On October 21, 2005, the Company entered into a Business Restructuring Agreement
(the "Agreement") with Team Allied Profits Limited, a British Virgin Islands
corporation (the "Consultant"). The Consultant was engaged by the Company to
provide business restructuring services in order to solicit suitable businesses
in Hong Kong or China with net asset values not less than $4,000,000 for
acquisitions by the Company in order to restructure its business operations.

On April 9, 2006, the Company entered into a Sale and Purchase Agreement (the
"Sale and Purchase Agreement") with RC Capital, Dalian Fengming International
Recreation Town Co., Ltd. ("Dalian Fengming") and Ms. Hoi-ho Kiu, CEO of the
Company, which sets forth the terms and conditions of the acquisition of Dalian
Fengming International Recreation Town Phase II ("Recreation Town") in exchange
for 28,000,000 shares of common stock in the Company. The transaction is
contemplated to be closed on or before July 31, 2006.

Recreation Town is a piece of undeveloped land of 1,000,000 square meters
located in a peninsula in Dalian, China.
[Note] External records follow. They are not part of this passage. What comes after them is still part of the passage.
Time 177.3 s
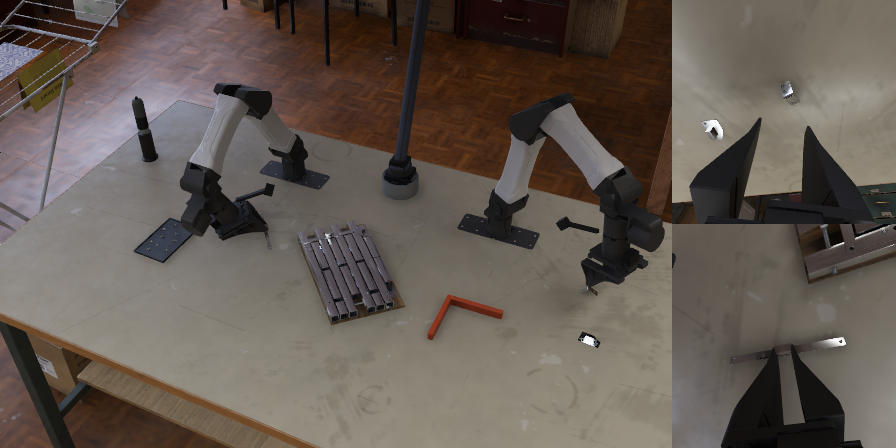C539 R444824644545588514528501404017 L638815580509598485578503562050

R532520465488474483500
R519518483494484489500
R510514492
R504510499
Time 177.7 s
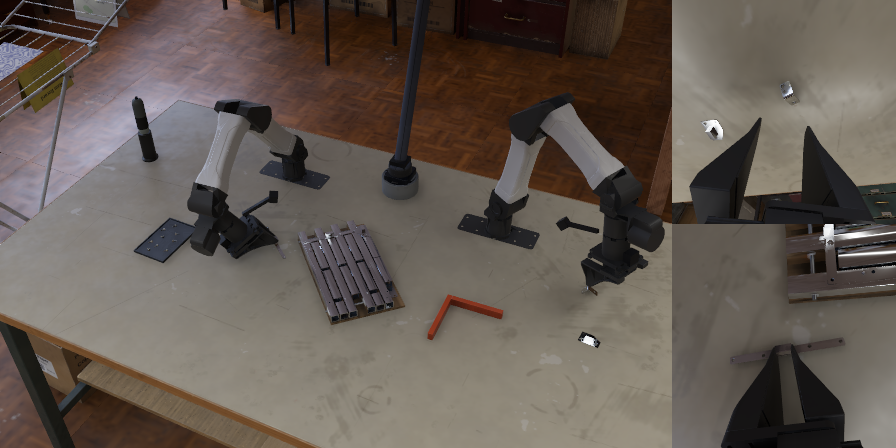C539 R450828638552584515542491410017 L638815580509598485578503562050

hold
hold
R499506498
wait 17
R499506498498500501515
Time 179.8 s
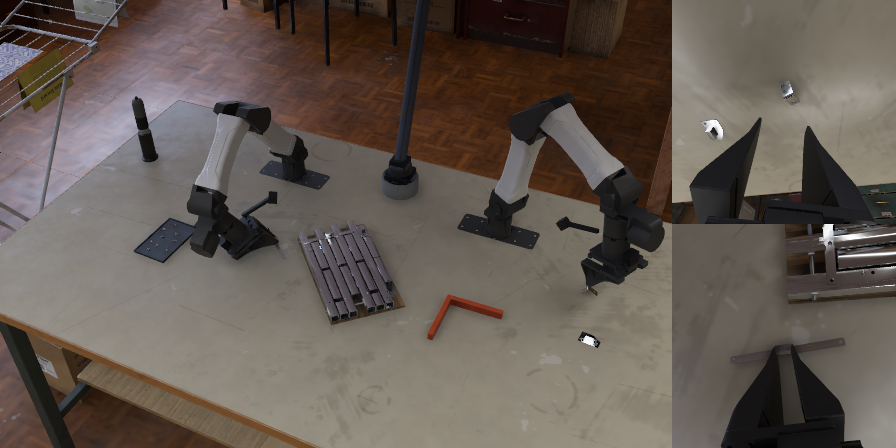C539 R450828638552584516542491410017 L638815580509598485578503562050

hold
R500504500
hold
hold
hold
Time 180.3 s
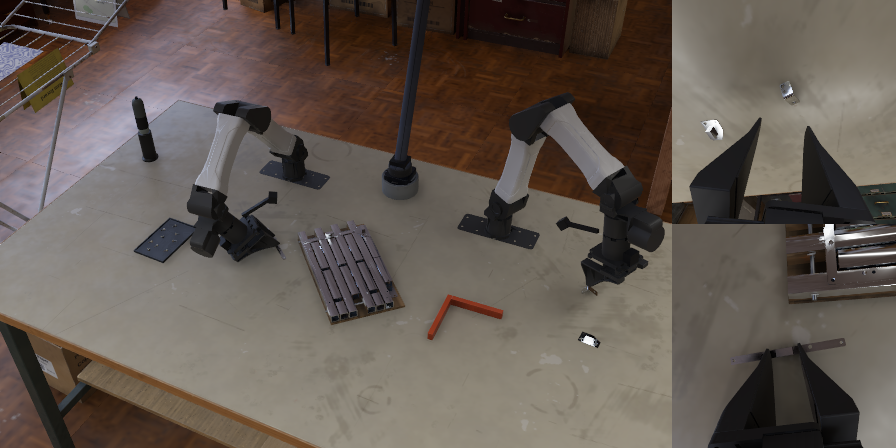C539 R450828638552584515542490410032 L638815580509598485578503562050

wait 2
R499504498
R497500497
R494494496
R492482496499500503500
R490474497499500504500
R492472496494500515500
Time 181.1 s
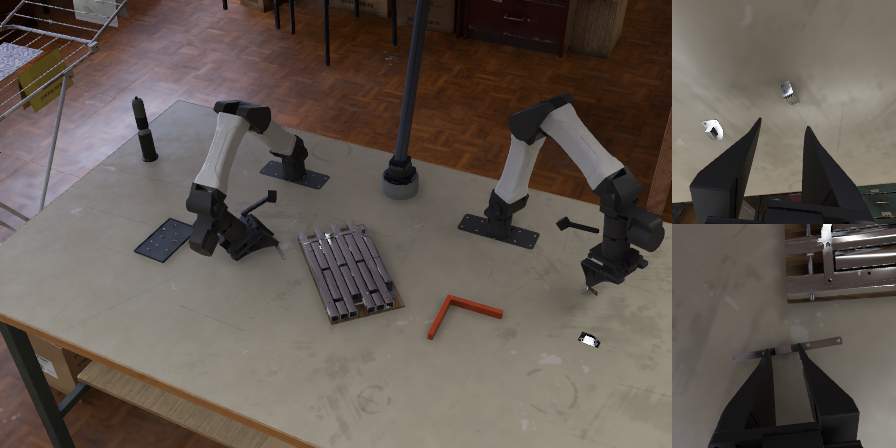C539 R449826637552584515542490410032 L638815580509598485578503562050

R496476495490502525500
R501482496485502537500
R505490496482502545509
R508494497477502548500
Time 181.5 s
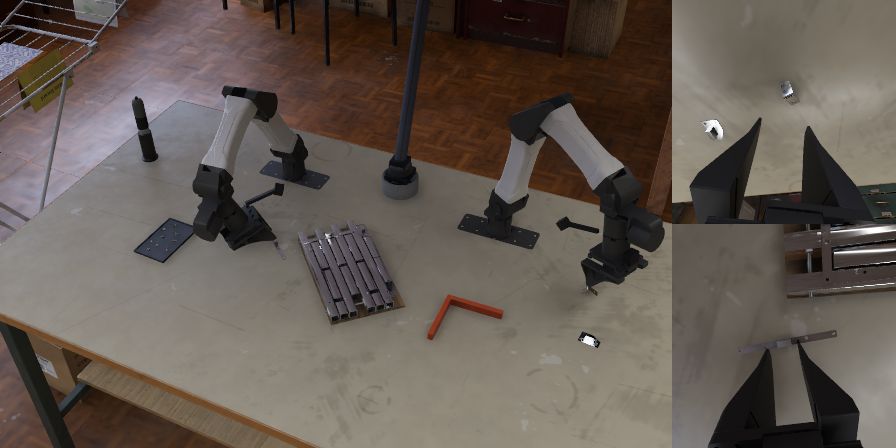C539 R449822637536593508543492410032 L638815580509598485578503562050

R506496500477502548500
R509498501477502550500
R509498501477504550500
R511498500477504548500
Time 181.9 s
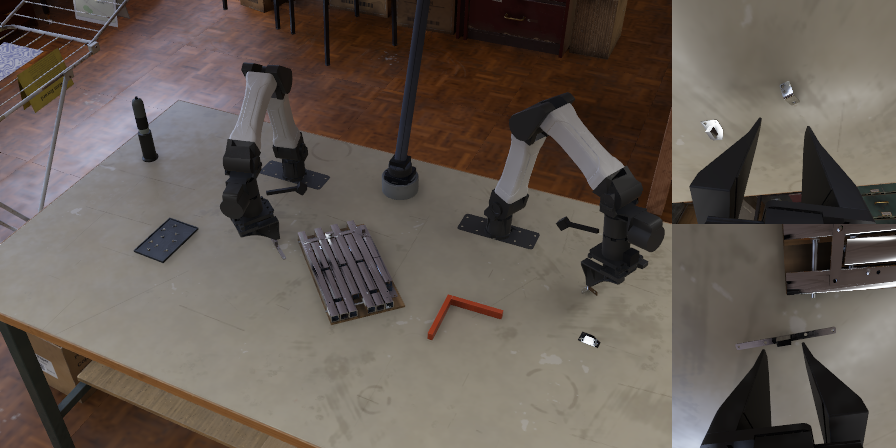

Recreation Town was part of a large
resort project originally planned to be developed by Dalian Fengming in 1992
which was never started due to lack of financing for development. According to
Dalian Fengming, the current market value of Recreation Town is approximately
RMB 600 million (approximately $75,000,000).

There were never any operations conducted with Recreation Town. The Company
plans to commence the development of Recreation Town in the near future.
Accordingly, it is actively seeking equity and/or debt financing in an amount up
to $25,000,000, in order to finance the anticipated development costs.

Pursuant to the Sale and Purchase Agreement, the Registrant shall issue
18,000,000 shares and 10,000,000 shares of common stock to Ms. Hoi-ho Kiu and
Dalian Fengming, respectively. The total fair market value of such shares is
considered to be $75,000,000.





As of the date of this Report, the Consultant is performing due diligence
reviews on several real estate projects in China which may be suitable
acquisition candidates for the Company.

The Company is also actively seeking acquisition opportunities to acquire
profitable businesses or operations which may include plant and significant
equipment. As such, it is expected by the management that the Company may need
to raise additional funds in addition to the $25,000,000 as referred above in
the next twelve months for such acquisition purposes. Management does not expect
that the Company will incur significant research and development costs.

Competition

The Company believes that RC Capital is one of the few companies in Hong Kong
and Southern China to offer the following services to clients in Hong Kong and
China:

1.   introduction of United States listing professional parties including legal
     firms and accounting firms; and
2.   financial reporting consultancy services for United States listings.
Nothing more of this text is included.